An exploration to Pluto, the New Horizons Mission, was launched within the past decade and is set to arrive by 2018.
“This will be the first mission where we will see what Pluto looks like other than with Hubble – and we will actually see the surface of it. It’s really far away. Because it is very far away, it takes a long time.
“Right now, there’s an orbiter around Mercury called Messenger studying the surface of Mercury,” McAdam added. “There’s an orbiter around the moon called the Lunar Reconnaissance Orbiter that’s studying the surface of the moon in great detail.”
All of these missions point to NASA’s broader role, she said.
“Another equally important role of NASA – the technology development aspect is very important – but one of the most important roles that NASA has is to inspire youth – and everybody – to be interested in, to maybe go into a career of math and science, a field where the U.S. can have a lot of expertise in,” McAdam said.

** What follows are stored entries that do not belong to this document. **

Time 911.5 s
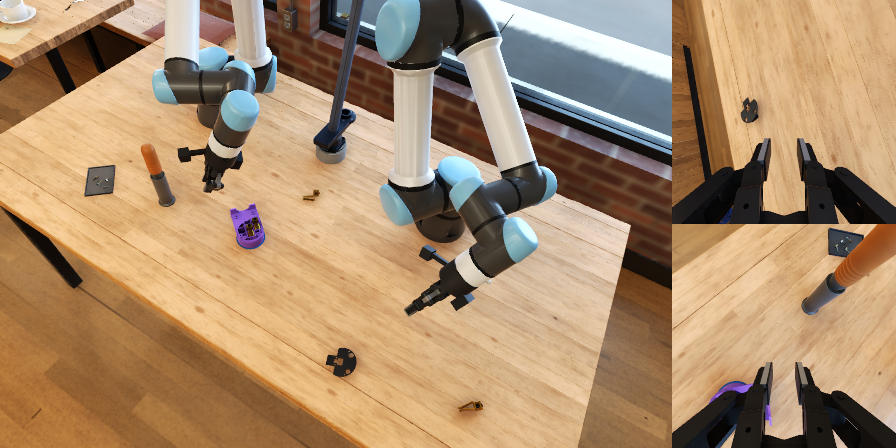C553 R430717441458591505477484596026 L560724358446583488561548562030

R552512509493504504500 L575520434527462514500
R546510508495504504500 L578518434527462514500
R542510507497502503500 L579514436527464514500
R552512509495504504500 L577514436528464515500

“It’s very heartening when I talk to people about the Mars rover and people are always interested. It’s easy to engage them. I hope that this inspires people like I was inspired.
“I can’t believe I’m here. I have been interested in space since I was a kid – and I’m just really grateful, and I hope that all of this can inspire kids to maybe do the same thing if that’s where their heart takes them.”
And NASA mission controller Bobak Ferdowsi may be doing just that. Ferdowsi – dubbed the “Mohawk Guy” – was pictured among those celebrating Curiosity’s landing on Mars. Some have since said that Fedowsi has made science seem “cool.”
“I think it will help a lot,” McAdam said. “There can be this stereotype of the NASA guy in the white button-down coat and the big, black, thick glasses.
“Bobak showed people that there’s actually a lot of diversity – and it is actually cool. It just illustrates that. Not that it wasn’t always cool, but it’s just a different image.”